Update: Thanks to a comment by Alexander, I made the chart a bit more impressive :)
Update 2: Since I've seen Donna experimenting with Mako, I added it to the graph.

12 comments:
For those not in the know, Messerschmidt is a renowned German manufacturer of fighter planes (today they produce small bubble cars). While the Spitfire propelled its way through the skies, the Me 262 was a real jet fighter.
No METAL support is not a problem in the long run, since macros are evil. When including macros, use viewlets instead, and for the theming something like Deliverence should be used.

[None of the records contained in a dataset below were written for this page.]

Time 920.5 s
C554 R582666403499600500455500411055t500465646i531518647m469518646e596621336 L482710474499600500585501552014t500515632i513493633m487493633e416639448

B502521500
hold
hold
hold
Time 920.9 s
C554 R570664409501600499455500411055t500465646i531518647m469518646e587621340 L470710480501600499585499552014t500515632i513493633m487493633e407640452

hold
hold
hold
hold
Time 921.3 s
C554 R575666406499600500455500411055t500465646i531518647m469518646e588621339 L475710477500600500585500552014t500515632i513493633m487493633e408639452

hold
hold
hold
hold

In the short run it is a problem to do theming in for example Plone, without macros. But then again it's only useful if you want to be able to actually call the ZPT main template macros, so then you would have to include complete ZPT macro compatibility....

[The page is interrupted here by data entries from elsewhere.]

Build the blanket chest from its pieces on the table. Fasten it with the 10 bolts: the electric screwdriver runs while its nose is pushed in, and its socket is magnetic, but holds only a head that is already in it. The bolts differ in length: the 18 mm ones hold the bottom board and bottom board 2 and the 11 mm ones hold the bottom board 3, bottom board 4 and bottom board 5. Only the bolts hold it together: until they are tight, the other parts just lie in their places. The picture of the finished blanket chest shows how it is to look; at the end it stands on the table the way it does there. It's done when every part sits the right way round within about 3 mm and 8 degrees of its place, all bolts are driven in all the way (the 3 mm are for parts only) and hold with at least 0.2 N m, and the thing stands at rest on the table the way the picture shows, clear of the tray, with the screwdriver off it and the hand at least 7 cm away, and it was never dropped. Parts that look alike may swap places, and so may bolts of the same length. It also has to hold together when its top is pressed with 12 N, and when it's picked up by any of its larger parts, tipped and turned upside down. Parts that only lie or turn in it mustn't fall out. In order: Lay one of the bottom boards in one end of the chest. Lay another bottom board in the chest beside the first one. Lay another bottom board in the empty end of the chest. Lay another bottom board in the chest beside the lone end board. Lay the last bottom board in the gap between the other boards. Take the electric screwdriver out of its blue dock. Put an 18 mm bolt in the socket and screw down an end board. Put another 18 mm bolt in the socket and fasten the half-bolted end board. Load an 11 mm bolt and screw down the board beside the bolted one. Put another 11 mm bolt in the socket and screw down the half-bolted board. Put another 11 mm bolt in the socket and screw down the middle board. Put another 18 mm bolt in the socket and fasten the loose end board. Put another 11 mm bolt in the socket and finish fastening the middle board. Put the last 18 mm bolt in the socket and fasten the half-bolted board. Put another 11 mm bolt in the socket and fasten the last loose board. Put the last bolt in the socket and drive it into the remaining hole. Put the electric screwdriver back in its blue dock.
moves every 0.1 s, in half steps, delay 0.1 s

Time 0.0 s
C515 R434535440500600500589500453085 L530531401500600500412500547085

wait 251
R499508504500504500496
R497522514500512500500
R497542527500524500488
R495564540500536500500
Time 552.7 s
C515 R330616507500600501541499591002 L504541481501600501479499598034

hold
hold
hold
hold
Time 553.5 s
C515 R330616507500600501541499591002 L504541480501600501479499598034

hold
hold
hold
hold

Better focus on getting a deliverence style theming layer into the zc.themehook. ;) (Yeah, I know, I promised to do that a year ago...)
Nice summary!
I'm excited about z3c.pt even though my heart lies with Spitfire. The cleanup and refactoring needed to support z3c.pt puts us in an ideal position to move to Spitfire later.
One important thing to note is that we'll keep compatible syntax across the implementations — tal:content will still be tal:content, regardless of the engine involved.
PS: Just a useful tip for the future when it comes to graph visualization: try to make the tallest graph be the "best/fastest". In this particular case, I would have picked "pages/second" instead of "second/page", so the tallest graph would be fastest. That would also show just how much faster both z3c.pt and Spitfire really are at the bigtable test. :)
PPS: Spitfire is a template compiler, not a template language. That's why it can support multiple input syntaxes. It generates an Abstract Syntax Tree. :)
Thank you for the graphical tip! I updated the chart to show the reversed benchmark now and spitfire does look by an order of magnitude better than z3c.pt now ;)
Good work Hanno. The current trunk build of Spitfire does have an attribute language that did at one time work. :-) I'm busy trying to get Spitfire used in a real production project. Once I have a little time, I will revisit the attribute language and makes sure it's test cases pass again.
In other news, my recent work on improving the performance of general python has led me to some strategies that may generate even faster code. Once Spitfire is running in a production there should be a wealth of data for further investigation.
Can you please publish the HTML page used for rendering ?
@Baiju: The bigtable tests are available in SVN:
svn://svn.zope.org/repos/main/z3c.pt/trunk/benchmark/benchmark/bigtable.py
and
http://spitfire.googlecode.com/svn/trunk/tests/perf/bigtable.py
I haven't tried, since Mako is plenty fast for anyone using it (including reddit), but I wonder what would happen if you ran its generated Python modules through an optimizer like Psyco ? I'm not sure how spitfire/z3c.pt are getting these kinds of results, but if its just a question of post-optimization on generated Python, then this is something that could apply just as well to Mako (and maybe Cheetah). The fact that you're showing bigtable results (which is just two nested loops) suggests this is what's going on.
@mike bayer:
The results for all of the tests don't use psyco, since that is an optimization strategy that applies to all of the templating languages. If you enable psyco, the spitfire result goes up by about 50% for example (spitfire does have built-in support for psyco at the O4 level, I show the result for O2/3, which for this simple test is the same).
I haven't actually tried running z3c.pt with psyco enabled but would expect to get a result of one third to 50 percent better as well.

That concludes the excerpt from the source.